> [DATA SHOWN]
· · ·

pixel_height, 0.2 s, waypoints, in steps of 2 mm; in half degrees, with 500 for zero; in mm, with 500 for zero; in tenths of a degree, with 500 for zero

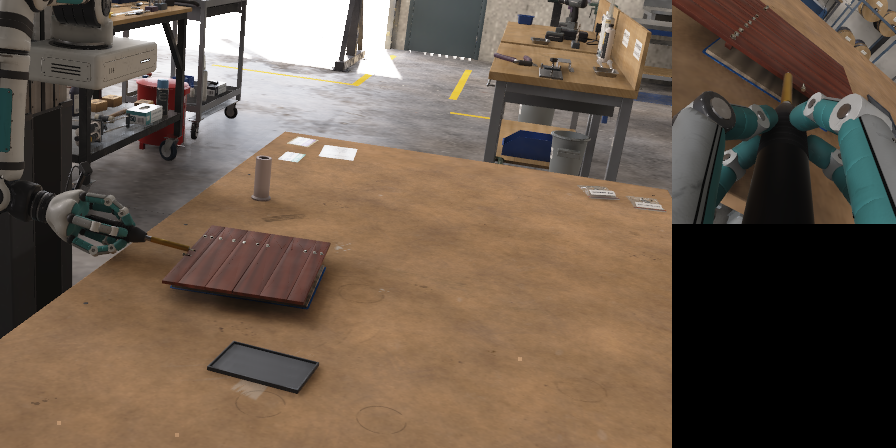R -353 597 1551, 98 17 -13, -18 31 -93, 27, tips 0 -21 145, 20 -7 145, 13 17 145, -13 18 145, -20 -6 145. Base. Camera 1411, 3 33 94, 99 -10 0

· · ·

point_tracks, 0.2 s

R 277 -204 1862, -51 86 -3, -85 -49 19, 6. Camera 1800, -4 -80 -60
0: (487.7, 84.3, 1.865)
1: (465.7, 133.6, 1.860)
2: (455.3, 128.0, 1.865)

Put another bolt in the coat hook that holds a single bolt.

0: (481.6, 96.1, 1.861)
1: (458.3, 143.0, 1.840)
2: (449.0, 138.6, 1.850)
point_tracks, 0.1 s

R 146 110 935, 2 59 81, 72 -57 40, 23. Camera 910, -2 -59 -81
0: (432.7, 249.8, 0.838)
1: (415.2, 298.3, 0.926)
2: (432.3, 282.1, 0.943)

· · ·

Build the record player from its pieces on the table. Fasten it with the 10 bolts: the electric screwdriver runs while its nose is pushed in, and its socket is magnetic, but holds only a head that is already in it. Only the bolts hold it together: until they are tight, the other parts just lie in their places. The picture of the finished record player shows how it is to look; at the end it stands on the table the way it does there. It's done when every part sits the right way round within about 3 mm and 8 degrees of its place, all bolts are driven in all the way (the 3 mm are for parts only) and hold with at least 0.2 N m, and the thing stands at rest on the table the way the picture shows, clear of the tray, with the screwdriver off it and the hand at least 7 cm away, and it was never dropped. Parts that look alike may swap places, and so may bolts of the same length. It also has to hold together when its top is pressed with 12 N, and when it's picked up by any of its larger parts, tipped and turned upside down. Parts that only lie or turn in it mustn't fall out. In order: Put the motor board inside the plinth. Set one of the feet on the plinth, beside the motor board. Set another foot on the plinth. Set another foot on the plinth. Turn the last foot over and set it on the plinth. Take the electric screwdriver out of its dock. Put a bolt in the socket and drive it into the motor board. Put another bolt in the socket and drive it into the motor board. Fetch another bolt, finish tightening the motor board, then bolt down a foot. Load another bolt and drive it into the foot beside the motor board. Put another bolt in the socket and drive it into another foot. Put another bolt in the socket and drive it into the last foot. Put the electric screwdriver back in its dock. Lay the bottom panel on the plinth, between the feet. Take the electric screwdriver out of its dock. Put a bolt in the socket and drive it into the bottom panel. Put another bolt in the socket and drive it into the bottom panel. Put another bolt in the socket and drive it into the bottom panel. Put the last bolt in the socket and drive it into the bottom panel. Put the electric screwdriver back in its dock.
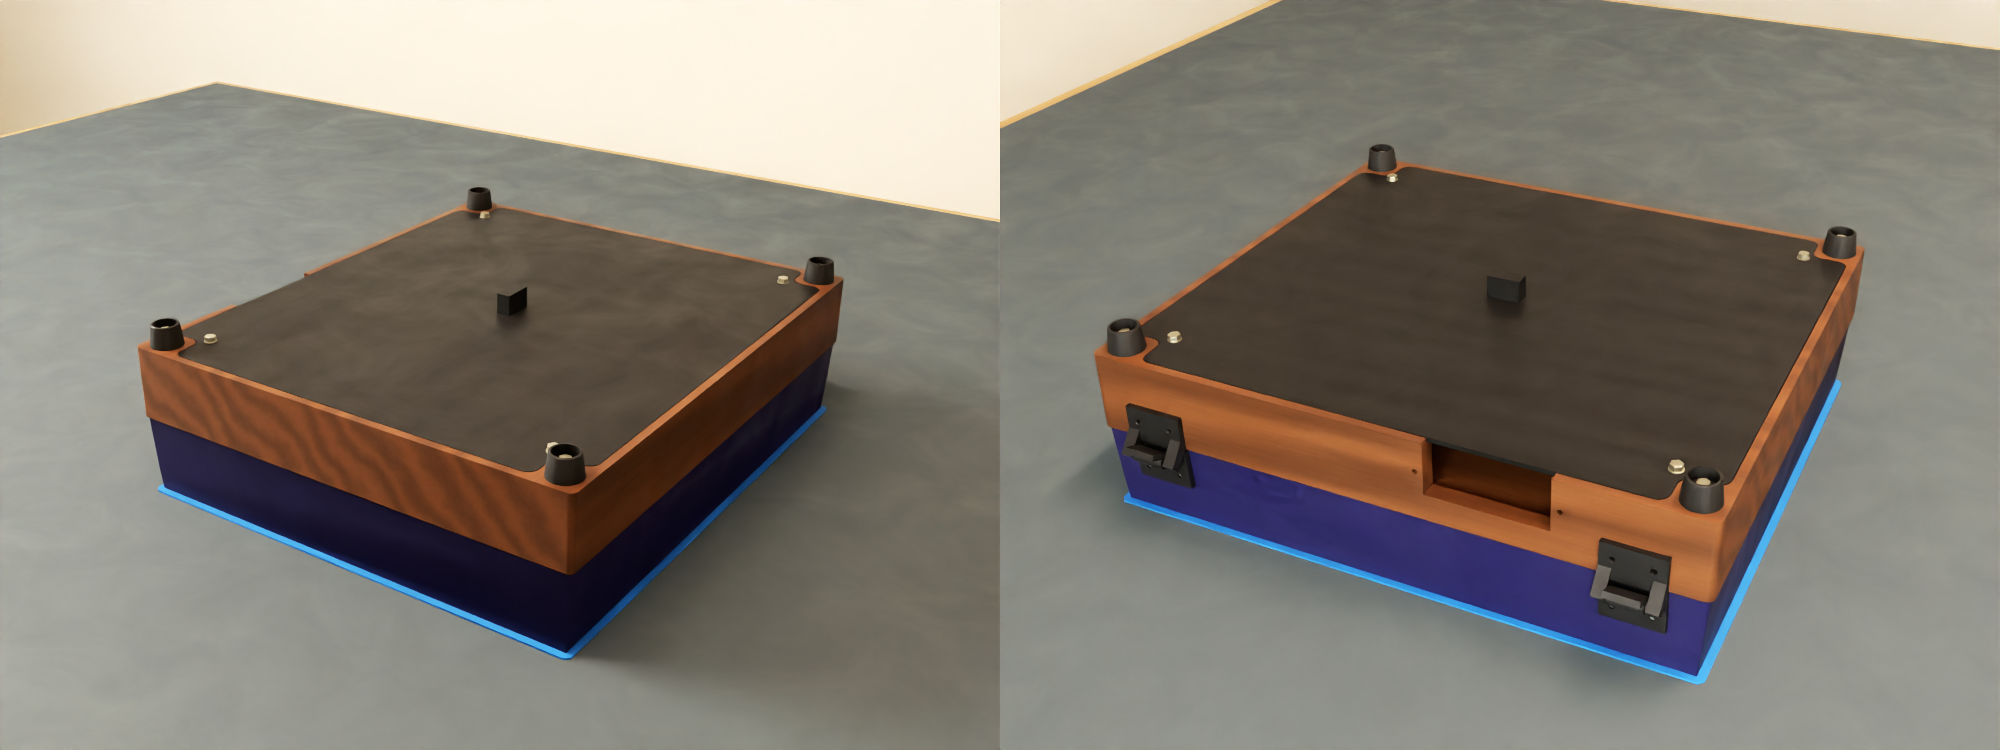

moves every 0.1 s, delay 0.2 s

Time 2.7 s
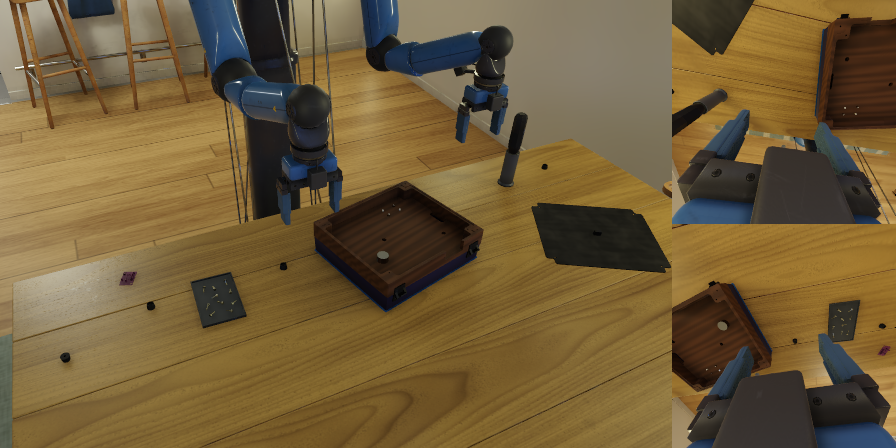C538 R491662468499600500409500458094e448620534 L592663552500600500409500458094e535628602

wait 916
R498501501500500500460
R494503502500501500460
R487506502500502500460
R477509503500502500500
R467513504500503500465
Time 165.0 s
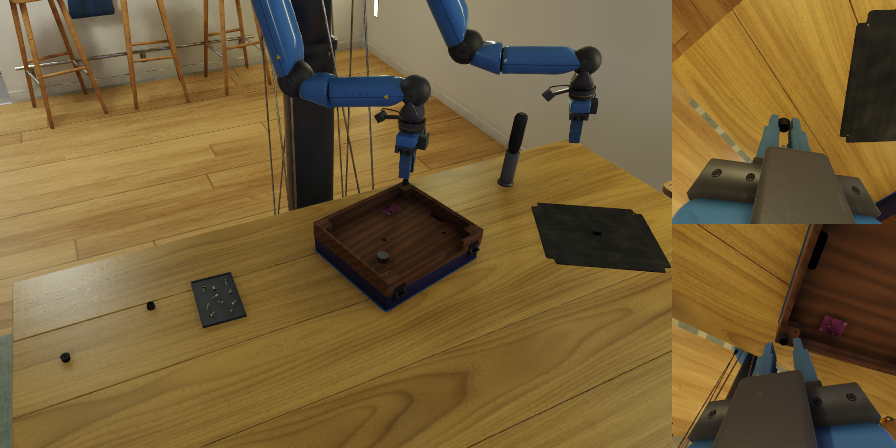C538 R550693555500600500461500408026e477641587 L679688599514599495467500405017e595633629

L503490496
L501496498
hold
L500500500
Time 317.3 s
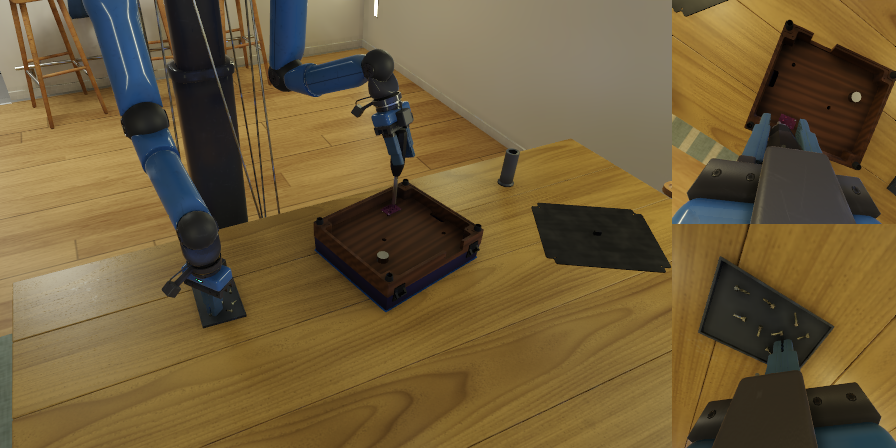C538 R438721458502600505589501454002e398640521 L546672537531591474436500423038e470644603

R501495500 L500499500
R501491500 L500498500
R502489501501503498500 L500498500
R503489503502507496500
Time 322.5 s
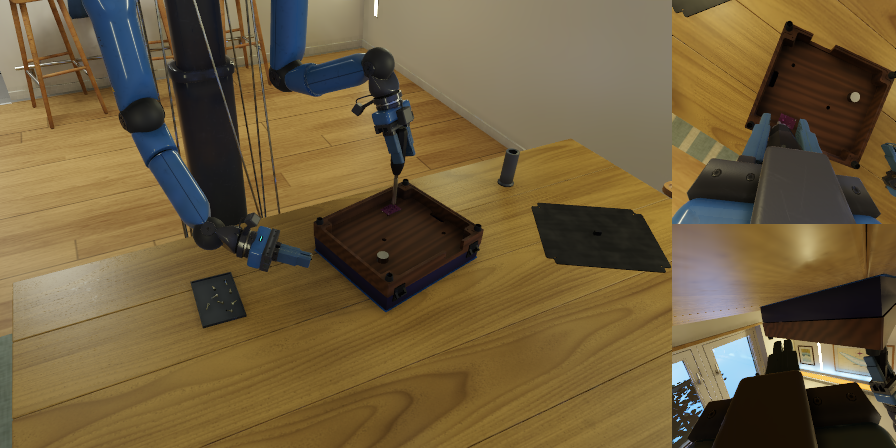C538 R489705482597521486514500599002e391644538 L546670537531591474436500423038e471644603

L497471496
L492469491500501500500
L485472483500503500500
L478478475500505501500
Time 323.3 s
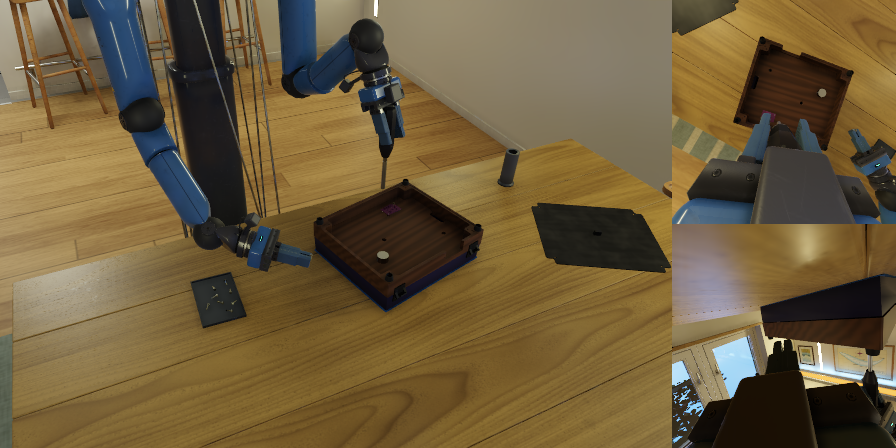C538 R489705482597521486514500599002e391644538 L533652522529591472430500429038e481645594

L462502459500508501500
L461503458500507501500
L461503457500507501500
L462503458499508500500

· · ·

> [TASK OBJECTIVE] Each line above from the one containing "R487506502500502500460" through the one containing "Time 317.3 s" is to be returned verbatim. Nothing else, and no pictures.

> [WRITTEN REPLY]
R487506502500502500460
R477509503500502500500
R467513504500503500465
Time 165.0 s
C538 R550693555500600500461500408026e477641587 L679688599514599495467500405017e595633629

L503490496
L501496498
hold
L500500500
Time 317.3 s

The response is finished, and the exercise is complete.